Please note that since writing this blog post, Caffe Parma has closed down
Please note that since writing this blog post, Hugo's Bar & Kitchen has closed down
It’s always a dilemma in this game: visit a restaurant in its opening week so you can get the inside scoop first? Or wait six months to review it so the teething problems have worn off? Twice recently I opted for the first alternative – with drastically different results…
Hugo’s Bar & Kitchen
New on the Hugo de Grootplein, I was more than a little excited to see Hugo’s appear in my neighbourhood to replace whatever mysterious Moroccan joint always had its lights turned off in that space before. And jeetje, did they do a good job! Nothing like its predecessor, Hugo’s is cosy yet cool, with an open-plan kitchen and a bar stocked with all sorts of goodies to whip up a mean cocktail. (Try the “Hugo the Great” – about as great as it says on the tin!)

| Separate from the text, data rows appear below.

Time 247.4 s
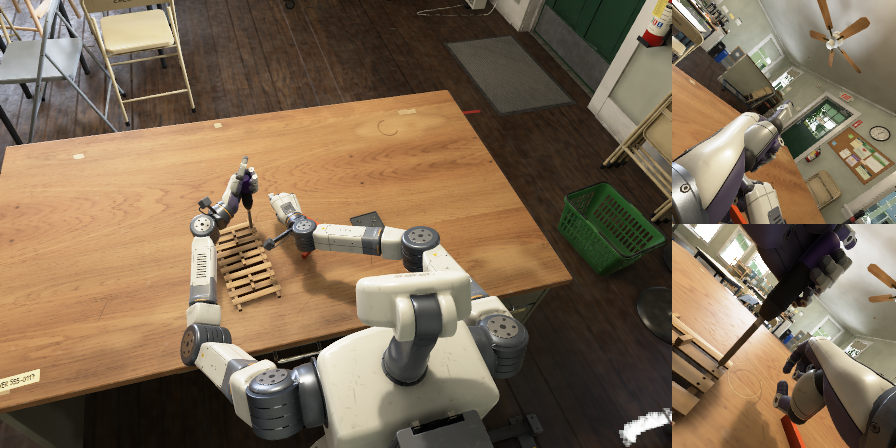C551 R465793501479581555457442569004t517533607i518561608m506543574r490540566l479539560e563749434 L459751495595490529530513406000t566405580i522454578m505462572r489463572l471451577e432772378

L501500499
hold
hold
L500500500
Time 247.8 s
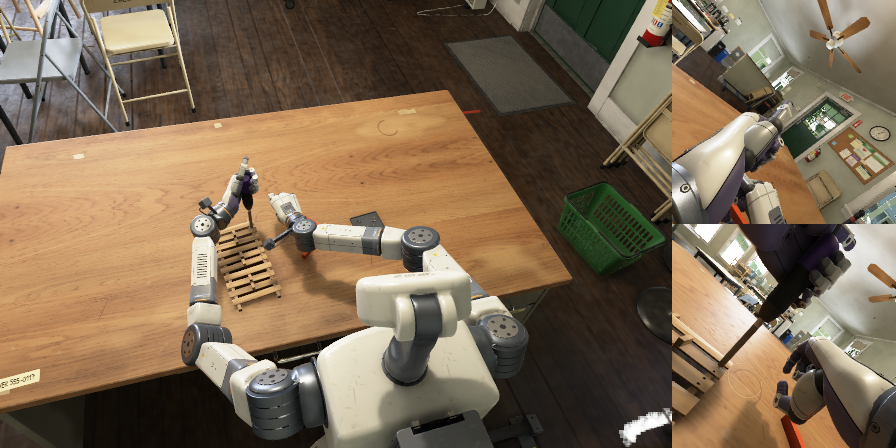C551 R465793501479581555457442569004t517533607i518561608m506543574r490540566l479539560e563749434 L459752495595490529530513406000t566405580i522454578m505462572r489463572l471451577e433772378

The menu is all very Ron Gastrobar (small, creative dishes that you pick two or three of) so we put the kitchen through its paces, ordering one of pretty much everything on the list. The cold courses came first: a raw scallop tartar featuring citrusy yuzu and crunchy apple, plus a crab salad with the bitter-sweetness of mandarin and beetroot. I lost track of all the hot dishes – but suffice to say they were all exquisitely prepared and presented. Don’t go expecting simple, home cooking, and I’d advise against sharing (we did, because we wanted to try everything, but it doesn’t really work with this type of food). Do go expecting to be wowed by a chef who’s undoubtedly been influenced by Ron Blaauw and Daalder’s Guillaume de Beer – and get there quick before the prices go up to match the chef’s aspirations.

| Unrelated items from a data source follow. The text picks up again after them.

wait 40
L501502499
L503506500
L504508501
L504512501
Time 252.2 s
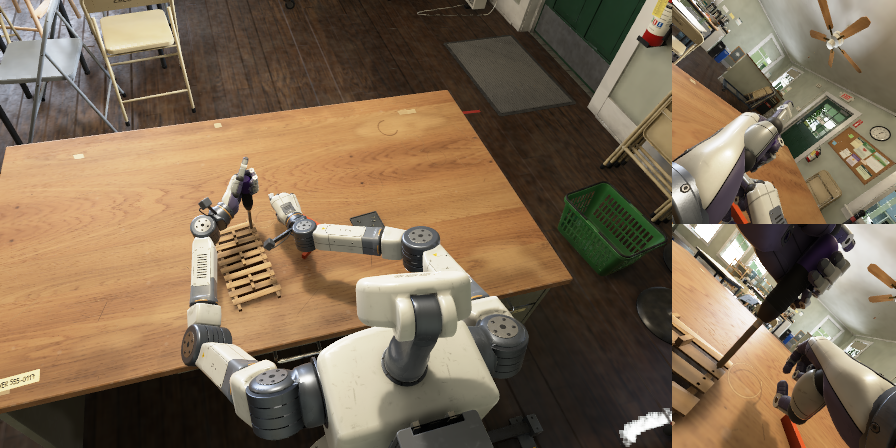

In stark contrast, Marie Heinekenplein newbie Caffe Parma is a disaster pretending to be an Italian restaurant. The burrata reminded me of dishwater, not cream. The tiramisu was dry and uninviting, while the brandy snap it came with tasted like deep-fat fryer. The mysterious “Pasta di Parma” special left me none the wiser by the end of it: the dish involved our hapless waiter throwing a flaming pan of Jameson whiskey into the centre of a giant, hollowed-out parmesan cheese for no audience and no apparent reason. A mess of pre-dunked spaghetti and some kind of creamy meat sauce then joined the whiskey-cheese combo and ended up on my plate. What didn’t end up on my plate, however, was the ground black pepper – probably because the aforementioned waiter was so nervous he forgot to take the lid off before grinding it. He didn’t notice, and I was too embarrassed to point it out by this stage. And don’t get me started on the trying-too-hard decor or the mistakes on the bill…
Need I go on? No, I thought not. Let’s just leave it at: don’t go there.